Phil: We were like, “Man are you nervous?” He was like, “I'm all right.” Well, you know what, I've been playing guitar for half my life and this is one of the biggest shows I've ever played and your first ever show on drum kit is at a show at the National in Richmond. Then, he left town. We're apparently the alt-country Spinal Tap.

Have your day jobs influenced your songwriting?

Kerry: I'm an environmental lawyer, believe it or not. I'm a staff attorney for a state agency called the Virginia Outdoors Foundation that does land conservation. A lot of what we do is farmland and forest land conservation. We protect family farms from becoming Wal-Mart or the next ridiculous Mcmansion subdivision.

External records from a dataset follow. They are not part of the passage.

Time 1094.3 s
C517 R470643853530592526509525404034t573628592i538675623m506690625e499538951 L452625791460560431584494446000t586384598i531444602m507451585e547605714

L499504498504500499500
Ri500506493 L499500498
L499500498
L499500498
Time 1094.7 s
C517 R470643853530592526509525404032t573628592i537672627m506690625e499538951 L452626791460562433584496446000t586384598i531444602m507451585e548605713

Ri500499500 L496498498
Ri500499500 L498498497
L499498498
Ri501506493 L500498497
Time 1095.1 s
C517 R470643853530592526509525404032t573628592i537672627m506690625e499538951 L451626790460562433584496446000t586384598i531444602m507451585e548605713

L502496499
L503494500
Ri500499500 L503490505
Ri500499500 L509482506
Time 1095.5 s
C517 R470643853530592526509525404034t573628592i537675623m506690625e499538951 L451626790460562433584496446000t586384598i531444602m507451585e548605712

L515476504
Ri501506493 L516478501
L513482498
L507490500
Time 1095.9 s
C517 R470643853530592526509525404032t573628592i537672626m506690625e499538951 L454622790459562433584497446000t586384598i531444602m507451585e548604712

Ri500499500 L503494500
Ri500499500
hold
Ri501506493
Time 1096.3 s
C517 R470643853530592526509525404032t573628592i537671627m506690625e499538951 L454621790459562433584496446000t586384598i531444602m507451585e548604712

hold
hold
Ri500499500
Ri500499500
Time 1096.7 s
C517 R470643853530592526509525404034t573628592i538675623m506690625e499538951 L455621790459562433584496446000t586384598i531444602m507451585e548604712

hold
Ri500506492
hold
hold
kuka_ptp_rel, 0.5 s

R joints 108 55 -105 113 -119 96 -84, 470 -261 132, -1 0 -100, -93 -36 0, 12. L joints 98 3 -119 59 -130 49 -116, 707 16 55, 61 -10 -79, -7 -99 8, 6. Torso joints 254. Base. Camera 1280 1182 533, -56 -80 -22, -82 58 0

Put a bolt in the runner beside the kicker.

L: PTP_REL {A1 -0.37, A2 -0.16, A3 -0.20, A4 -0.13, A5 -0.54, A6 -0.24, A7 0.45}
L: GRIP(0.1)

Phil: The last song on our upcoming EP is called “Useless.” It's basically a song about what he does and is an environmentally conscious song in ways.

Kerry: It's sort of a broader political statement, but it's focused on the environment issue.

Ryan: I'm a full-time student at [Virginia Commonwealth University], working on my master's in teaching for grades K through six.

Kerry: For one of his classes, the assignment was to take a poem and respond to it in some way. So Ryan took this awesome William Blake poem, the introduction to “Songs of Innocence,” and said to me and Phil, “Hey, I've got this melody and I want to put it to this poem. Can you help me record something?” So, we just recorded this song for his class project and it's on our MySpace page. It came out really well.

Ryan: It was a children's lit class, where we try to get kids to respond or get excited about reading in ways other than writing book reports. We look for new ways to present literature to kids in the future, as a teacher. It's hard to get excited about poetry as a kid. If you put it to music, it's at least something they'll remember, hopefully get into, and then branch out from there. It was a really fun way to go about it. If anything, we have a future setting classic poetry to music!